Но самым плодовитым и активным эвропатологом (разумеется, после Сегалина) был московский доктор Иван Борисович Галант (1893–1986), опубликовавший в «Архиве» начиная со второго номера 17 патографий и теоретических работ. Член редакционного совета с того же второго выпуска, Галант изучил эвропатологию Есенина, Лермонтова, Пушкина, Гоголя, Леонида Андреева, Достоевского, Некрасова, Крылова, но специализировался на Максиме Горьком. Здесь нужно сказать, что эвропатологи, как правило, брались за уже умерших гениев – возможно, договорившись между собою не трогать живых, а возможно, давая живым писателям, художникам, музыкантам возможность максимально проявить свою гениальность. Если так, Галант был единственным эвропатологом, нарушившим пакт: то ли решив, что Горький как гений уже полностью состоялся и ждать от него больше нечего, то ли будучи уверен, что пролетарский писатель эмигрировал навсегда из страны пролетарской диктатуры и никогда уже не вернется, Галант не оставил от психологической личности Горького ни одного живого места. Вот лишь названия галантовских статей, говорящие сами за себя: «Делирий Максима Горького (о душевной болезни, которой страдал М.Горький в 1889–1890 годах)», «К психологии сновидной жизни Максима Горького», «Пориомания (мания бродяжничества) Максима Горького», «Pseudologia Phantastica Максима Горького» и т.д.

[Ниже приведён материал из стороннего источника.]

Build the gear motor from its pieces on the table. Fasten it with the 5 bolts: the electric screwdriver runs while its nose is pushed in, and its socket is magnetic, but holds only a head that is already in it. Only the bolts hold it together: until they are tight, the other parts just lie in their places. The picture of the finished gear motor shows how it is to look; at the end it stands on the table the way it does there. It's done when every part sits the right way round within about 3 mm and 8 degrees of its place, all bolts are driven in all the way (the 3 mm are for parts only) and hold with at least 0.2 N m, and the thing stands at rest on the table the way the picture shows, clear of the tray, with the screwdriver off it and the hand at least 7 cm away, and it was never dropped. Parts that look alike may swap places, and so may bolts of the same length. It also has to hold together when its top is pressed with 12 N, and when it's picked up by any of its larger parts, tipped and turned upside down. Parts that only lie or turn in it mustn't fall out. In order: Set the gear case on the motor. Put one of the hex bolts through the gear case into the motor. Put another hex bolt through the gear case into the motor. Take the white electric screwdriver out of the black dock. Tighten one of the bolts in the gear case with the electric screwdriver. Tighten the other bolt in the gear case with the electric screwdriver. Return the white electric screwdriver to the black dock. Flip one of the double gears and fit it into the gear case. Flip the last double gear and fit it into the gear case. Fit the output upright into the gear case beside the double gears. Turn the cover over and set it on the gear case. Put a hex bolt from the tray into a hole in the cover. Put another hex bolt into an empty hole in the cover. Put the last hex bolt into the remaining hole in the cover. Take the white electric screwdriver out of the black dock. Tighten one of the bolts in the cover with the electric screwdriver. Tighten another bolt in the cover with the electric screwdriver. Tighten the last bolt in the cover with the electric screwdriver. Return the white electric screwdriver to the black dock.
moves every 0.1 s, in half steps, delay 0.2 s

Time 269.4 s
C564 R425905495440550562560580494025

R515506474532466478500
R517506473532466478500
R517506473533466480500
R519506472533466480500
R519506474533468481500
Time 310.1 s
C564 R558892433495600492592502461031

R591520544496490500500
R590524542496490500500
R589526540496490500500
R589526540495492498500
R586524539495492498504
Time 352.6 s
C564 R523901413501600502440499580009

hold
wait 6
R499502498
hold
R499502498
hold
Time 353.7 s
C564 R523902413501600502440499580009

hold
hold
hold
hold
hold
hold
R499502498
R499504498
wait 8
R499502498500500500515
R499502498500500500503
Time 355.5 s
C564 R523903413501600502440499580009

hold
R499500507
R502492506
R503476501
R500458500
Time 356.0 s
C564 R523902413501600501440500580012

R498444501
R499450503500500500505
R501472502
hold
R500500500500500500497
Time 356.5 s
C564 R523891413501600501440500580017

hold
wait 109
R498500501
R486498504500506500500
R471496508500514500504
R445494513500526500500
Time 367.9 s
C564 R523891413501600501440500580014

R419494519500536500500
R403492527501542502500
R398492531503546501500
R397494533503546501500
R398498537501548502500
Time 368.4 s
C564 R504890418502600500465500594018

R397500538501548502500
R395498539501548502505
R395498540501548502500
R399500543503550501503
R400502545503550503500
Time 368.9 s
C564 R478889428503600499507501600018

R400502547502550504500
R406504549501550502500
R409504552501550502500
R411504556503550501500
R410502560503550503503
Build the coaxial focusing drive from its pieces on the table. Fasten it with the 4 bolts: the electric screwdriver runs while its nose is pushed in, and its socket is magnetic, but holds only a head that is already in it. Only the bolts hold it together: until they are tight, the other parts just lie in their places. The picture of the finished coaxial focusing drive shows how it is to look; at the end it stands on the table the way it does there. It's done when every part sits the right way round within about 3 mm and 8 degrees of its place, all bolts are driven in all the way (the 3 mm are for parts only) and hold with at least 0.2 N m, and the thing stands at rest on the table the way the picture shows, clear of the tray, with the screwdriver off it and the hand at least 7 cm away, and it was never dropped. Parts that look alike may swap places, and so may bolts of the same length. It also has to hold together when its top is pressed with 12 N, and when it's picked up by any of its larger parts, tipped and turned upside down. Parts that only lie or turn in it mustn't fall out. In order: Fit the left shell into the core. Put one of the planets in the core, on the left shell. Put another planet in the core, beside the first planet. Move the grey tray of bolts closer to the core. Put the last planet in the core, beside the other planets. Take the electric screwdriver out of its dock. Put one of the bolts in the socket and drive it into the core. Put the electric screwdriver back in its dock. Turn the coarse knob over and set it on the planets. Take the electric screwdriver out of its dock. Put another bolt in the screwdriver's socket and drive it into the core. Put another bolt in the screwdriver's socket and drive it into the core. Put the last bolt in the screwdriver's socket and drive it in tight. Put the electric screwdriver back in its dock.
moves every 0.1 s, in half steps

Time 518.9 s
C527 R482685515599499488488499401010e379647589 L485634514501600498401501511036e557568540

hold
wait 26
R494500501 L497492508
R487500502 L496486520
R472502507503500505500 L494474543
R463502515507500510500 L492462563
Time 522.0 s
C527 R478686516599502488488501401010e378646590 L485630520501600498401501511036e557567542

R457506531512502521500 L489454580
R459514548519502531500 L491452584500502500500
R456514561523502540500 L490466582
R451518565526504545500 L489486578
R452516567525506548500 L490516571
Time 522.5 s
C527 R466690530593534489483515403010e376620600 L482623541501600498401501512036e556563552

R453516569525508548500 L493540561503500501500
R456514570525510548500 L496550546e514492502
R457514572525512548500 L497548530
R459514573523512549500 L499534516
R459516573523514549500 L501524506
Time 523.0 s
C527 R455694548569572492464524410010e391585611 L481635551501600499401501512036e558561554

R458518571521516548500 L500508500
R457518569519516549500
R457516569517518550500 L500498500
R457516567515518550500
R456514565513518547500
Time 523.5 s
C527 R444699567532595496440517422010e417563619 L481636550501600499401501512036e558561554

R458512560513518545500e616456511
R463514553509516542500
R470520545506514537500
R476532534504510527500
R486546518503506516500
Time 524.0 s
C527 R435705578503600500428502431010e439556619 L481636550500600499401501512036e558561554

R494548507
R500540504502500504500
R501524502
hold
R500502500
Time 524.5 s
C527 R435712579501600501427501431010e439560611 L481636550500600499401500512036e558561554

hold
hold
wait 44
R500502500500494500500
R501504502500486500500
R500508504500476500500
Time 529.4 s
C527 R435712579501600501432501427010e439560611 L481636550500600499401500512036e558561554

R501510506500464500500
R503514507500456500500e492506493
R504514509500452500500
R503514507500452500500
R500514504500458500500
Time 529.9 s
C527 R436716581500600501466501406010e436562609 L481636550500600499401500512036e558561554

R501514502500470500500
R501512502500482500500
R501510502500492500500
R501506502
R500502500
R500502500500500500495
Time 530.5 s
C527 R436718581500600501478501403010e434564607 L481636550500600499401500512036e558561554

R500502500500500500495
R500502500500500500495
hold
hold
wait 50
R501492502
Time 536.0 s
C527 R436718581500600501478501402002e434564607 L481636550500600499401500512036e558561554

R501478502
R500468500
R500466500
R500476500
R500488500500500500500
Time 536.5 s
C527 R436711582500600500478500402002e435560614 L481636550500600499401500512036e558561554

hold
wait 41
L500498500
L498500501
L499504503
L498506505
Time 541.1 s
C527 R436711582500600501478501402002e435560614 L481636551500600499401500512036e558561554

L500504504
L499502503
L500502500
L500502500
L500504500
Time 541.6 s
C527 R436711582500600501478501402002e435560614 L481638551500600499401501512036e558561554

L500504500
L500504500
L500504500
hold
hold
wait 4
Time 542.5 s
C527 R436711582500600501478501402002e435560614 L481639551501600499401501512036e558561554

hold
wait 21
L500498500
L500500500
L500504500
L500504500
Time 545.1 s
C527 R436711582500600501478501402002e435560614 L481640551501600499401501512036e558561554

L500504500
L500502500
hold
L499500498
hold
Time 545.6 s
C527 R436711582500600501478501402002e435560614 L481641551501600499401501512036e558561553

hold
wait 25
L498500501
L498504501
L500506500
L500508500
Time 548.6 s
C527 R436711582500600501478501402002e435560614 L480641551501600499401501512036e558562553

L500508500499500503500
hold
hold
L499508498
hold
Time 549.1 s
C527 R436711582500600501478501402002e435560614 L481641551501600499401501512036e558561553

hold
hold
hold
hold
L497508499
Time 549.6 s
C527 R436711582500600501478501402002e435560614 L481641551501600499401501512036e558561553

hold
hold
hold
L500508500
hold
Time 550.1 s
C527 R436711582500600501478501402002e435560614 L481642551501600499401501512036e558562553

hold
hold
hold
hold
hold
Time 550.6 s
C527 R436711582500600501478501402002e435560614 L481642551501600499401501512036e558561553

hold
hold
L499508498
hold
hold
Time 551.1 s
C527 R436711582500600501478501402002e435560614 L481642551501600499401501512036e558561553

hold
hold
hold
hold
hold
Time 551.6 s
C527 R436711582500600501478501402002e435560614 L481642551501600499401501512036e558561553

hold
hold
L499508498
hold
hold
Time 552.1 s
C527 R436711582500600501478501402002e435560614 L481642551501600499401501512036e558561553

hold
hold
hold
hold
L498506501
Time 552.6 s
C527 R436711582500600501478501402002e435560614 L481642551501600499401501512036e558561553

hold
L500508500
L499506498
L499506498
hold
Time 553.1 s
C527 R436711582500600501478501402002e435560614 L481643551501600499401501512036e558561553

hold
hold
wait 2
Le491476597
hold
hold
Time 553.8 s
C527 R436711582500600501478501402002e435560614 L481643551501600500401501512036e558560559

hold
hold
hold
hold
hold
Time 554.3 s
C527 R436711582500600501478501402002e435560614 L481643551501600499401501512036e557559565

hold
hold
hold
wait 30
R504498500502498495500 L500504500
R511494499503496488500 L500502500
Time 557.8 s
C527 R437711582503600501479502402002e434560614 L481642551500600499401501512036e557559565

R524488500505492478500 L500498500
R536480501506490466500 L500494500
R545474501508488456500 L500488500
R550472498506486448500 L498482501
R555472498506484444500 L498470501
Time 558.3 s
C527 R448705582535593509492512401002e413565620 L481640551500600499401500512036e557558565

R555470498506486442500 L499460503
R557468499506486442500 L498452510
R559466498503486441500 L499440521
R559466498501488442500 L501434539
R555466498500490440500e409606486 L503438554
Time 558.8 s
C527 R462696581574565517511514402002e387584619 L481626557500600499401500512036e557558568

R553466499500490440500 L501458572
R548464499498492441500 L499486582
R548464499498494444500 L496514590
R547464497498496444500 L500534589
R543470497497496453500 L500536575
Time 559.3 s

Но Галант просчитался. Горького выманили в Союз в 1928 году. Когда Горький вернулся, Галант как раз опубликовал огромную заключительную монографию, где все психопатологические компоненты в личности и творчестве классика были сведены в единую обескураживающую картину. Это была последняя работа Галанта о Горьком. Галанту зачлись и «пориомания», и «пиромания», и «острый галлюциноз пьяниц»: в начале 1930-х доктора отправили из Москвы ставить психопатологический диагноз народам Дальнего Востока в Хабаровск, где бывший второй по значению эвропатолог и проработал около 40 лет завкафедрой психиатрии Хабаровского мединститута.